Have you worked with oats at all? I can get a bag that's a bit over 50lbs, I forget whether it was 60 or 70, for $16 or so. I like oats for oatmeal, I just like oats I guess.
Depending on where we minions live, it's nut-harvesting time. I went out with my bike and backpack, and got about 60 lbs of walnuts yesterday. Got yelled at by one stressed-out tub 'o' lard for "picking his fruit" (I was picking walnuts that were on his land, but the trees were outside his fence line, along the ditch that runs alongside the road) and I just apologized and took off. There are black walnuts galore, and English walnuts, the English walnuts are what I got but the black ones are better than nothing. 10 walnuts make a pretty good snack and about all a person wants to eat at once, and I picked up thousands.
There are also other nuts, in the Southeast pecans are all over, there are also acorns although those are more of an animal food item than human food, in my experience so far.
Time to store up those nuts!
Millet is yummy. Plus it is easy to grow, harvest, thresh and cook.
You'll usually get a harvest even during a drought or cool summer or if you plant it late.

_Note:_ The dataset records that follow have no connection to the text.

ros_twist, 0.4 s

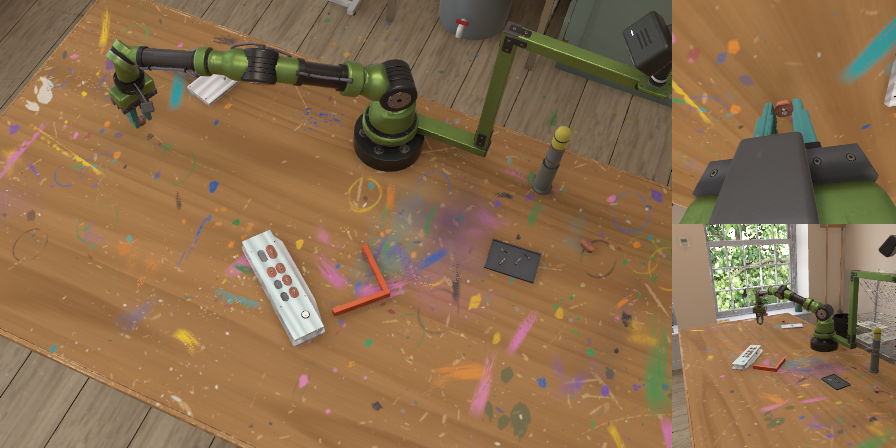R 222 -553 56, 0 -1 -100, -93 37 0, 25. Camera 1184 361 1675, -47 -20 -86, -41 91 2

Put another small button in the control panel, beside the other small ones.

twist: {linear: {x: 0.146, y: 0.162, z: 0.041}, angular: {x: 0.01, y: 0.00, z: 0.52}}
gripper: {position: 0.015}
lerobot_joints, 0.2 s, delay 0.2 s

Plant an experimental patch next spring and if nothing happens just let the birds eat it.
Idaho Homesteader
At the LDS Church website you can order the following long term food storage and have it shipped right to your home. You do NOT have to be a member. Each case contains six #10 cans sealed with an oxygen absorber.
Red Wheat $28/case
Pinto Beans $40.75/case
Oatmeal $21.25/case
White Rice $30.75/case
http://store.lds.org/webapp/wcs/stores/servlet/Category3_10705_10551_21158_-1_N_image_0
Idaho Homesteader
Does millet keep?
http://www.amazon.com/Shafer-Seed-Company-White-Millet/dp/B000I1MASG
Looks like its slightly more costly than the price James quoted for wheat.
The past two posts have been educational, down to earth, common sense stuff - good times, keep it up.